Jest to szczególnie prawdziwe w przypadku perkusji na żywo, która często nagrywana jest przy użyciu całej gamy mikrofonów. Zmiana tylko jednej częstotliwości na mikrofonie werbla może zmienić cały balans zestawu, gdy usłyszysz go razem.
Na przykład, podbicie wysokich tonów w korektorze hi-hatu może nagle sprawić, że werbel stanie się ciemniejszy lub odwrotnie. Wszystko jest ze sobą połączone, więc musisz myśleć holistycznie.
Chodzi o to, że werbel nie istnieje w próżni. Wyreguluj go słuchając całego zestawu, a jeszcze lepiej całego miksu. Skup się na tym, jak werbel współgra z kopnięciem, talerzami, hi-hatem - wszystkim. Wszystko zależy od perspektywy.
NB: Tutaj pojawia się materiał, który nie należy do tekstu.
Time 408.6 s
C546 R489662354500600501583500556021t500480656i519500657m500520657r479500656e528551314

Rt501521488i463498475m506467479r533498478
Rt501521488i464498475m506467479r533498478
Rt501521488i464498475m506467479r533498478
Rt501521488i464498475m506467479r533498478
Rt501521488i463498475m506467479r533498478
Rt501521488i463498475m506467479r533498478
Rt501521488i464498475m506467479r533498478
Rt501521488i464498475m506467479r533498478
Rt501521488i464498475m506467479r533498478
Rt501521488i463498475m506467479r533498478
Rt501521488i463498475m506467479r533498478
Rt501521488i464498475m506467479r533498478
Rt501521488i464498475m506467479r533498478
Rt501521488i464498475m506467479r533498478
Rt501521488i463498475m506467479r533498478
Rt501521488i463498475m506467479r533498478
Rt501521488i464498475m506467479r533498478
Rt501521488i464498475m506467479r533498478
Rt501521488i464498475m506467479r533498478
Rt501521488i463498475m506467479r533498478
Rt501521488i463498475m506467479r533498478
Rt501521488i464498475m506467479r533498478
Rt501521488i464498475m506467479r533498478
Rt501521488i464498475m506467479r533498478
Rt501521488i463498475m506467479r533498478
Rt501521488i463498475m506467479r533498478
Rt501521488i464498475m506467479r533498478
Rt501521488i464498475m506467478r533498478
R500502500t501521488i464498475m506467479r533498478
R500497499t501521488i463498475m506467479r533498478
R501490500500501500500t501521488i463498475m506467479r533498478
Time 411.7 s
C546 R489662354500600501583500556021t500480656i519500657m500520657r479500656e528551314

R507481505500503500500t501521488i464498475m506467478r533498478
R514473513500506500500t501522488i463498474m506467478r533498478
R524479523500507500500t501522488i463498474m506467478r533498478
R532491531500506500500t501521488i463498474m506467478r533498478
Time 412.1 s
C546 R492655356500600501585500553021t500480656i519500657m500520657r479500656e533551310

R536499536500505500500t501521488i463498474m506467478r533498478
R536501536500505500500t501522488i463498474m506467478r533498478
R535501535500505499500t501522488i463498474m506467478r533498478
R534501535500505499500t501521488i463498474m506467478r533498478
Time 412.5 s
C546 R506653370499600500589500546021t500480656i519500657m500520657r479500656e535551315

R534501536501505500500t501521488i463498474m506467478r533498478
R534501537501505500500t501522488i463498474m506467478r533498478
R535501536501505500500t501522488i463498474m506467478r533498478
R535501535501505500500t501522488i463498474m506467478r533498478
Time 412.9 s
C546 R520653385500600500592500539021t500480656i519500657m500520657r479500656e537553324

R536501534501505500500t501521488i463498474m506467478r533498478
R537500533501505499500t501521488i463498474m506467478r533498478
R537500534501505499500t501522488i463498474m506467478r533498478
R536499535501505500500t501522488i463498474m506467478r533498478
Właściwy korektor dźwięku na werblu
Jak powiedziałem wcześniej, każdy korektor werbla będzie inny. Nie traktuj żadnej z rzeczy, które powiedziałem powyżej jako ewangelii, ale raczej użyj ich jako przewodnika, aby dać sobie dobry punkt wyjścia, gdy czujesz, że musisz wprowadzić zmiany, ale nie jesteś pewien, od czego zacząć.
Może się nawet okazać, że wcale nie trzeba będzie używać tych samych częstotliwości, w zależności od brzmienia werbla lub całego miksu.
Zaufaj swoim uszom w kwestii EQ werbla, a zajdziesz znacznie dalej!